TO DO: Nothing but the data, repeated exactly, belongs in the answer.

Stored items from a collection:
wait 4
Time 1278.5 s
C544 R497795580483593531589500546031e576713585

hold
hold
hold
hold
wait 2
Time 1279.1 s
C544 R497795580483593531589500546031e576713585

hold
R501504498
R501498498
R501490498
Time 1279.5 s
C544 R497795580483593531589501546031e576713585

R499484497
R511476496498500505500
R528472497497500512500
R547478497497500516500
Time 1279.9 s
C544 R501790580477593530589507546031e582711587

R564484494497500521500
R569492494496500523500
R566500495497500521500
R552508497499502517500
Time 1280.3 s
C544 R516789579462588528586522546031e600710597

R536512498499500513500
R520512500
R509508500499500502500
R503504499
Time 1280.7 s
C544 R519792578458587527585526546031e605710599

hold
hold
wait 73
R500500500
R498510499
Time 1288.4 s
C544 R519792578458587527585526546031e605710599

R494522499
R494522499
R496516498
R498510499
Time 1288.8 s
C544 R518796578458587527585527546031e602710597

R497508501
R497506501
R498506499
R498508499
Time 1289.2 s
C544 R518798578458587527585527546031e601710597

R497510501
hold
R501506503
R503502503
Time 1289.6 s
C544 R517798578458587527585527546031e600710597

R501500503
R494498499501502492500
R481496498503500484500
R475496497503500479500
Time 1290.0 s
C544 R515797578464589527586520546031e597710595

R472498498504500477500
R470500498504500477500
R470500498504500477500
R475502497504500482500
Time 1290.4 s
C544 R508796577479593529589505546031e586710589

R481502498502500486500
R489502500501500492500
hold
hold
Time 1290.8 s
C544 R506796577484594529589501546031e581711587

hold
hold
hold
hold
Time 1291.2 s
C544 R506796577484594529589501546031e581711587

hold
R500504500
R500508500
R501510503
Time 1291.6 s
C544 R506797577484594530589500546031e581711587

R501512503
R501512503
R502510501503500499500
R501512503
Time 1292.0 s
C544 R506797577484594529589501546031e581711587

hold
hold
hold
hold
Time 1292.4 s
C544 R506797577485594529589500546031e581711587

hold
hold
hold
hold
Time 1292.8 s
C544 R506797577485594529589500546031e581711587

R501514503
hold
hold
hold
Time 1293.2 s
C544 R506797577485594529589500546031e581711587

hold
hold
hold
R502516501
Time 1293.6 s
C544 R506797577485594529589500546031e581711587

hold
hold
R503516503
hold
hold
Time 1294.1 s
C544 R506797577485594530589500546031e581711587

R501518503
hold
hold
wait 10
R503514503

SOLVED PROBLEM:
wait 4
Time 1278.5 s
C544 R497795580483593531589500546031e576713585

hold
hold
hold
hold
wait 2
Time 1279.1 s
C544 R497795580483593531589500546031e576713585

hold
R501504498
R501498498
R501490498
Time 1279.5 s
C544 R497795580483593531589501546031e576713585

R499484497
R511476496498500505500
R528472497497500512500
R547478497497500516500
Time 1279.9 s
C544 R501790580477593530589507546031e582711587

R564484494497500521500
R569492494496500523500
R566500495497500521500
R552508497499502517500
Time 1280.3 s
C544 R516789579462588528586522546031e600710597

R536512498499500513500
R520512500
R509508500499500502500
R503504499
Time 1280.7 s
C544 R519792578458587527585526546031e605710599

hold
hold
wait 73
R500500500
R498510499
Time 1288.4 s
C544 R519792578458587527585526546031e605710599

R494522499
R494522499
R496516498
R498510499
Time 1288.8 s
C544 R518796578458587527585527546031e602710597

R497508501
R497506501
R498506499
R498508499
Time 1289.2 s
C544 R518798578458587527585527546031e601710597

R497510501
hold
R501506503
R503502503
Time 1289.6 s
C544 R517798578458587527585527546031e600710597

R501500503
R494498499501502492500
R481496498503500484500
R475496497503500479500
Time 1290.0 s
C544 R515797578464589527586520546031e597710595

R472498498504500477500
R470500498504500477500
R470500498504500477500
R475502497504500482500
Time 1290.4 s
C544 R508796577479593529589505546031e586710589

R481502498502500486500
R489502500501500492500
hold
hold
Time 1290.8 s
C544 R506796577484594529589501546031e581711587

hold
hold
hold
hold
Time 1291.2 s
C544 R506796577484594529589501546031e581711587

hold
R500504500
R500508500
R501510503
Time 1291.6 s
C544 R506797577484594530589500546031e581711587

R501512503
R501512503
R502510501503500499500
R501512503
Time 1292.0 s
C544 R506797577484594529589501546031e581711587

hold
hold
hold
hold
Time 1292.4 s
C544 R506797577485594529589500546031e581711587

hold
hold
hold
hold
Time 1292.8 s
C544 R506797577485594529589500546031e581711587

R501514503
hold
hold
hold
Time 1293.2 s
C544 R506797577485594529589500546031e581711587

hold
hold
hold
R502516501
Time 1293.6 s
C544 R506797577485594529589500546031e581711587

hold
hold
R503516503
hold
hold
Time 1294.1 s
C544 R506797577485594530589500546031e581711587

R501518503
hold
hold
wait 10
R503514503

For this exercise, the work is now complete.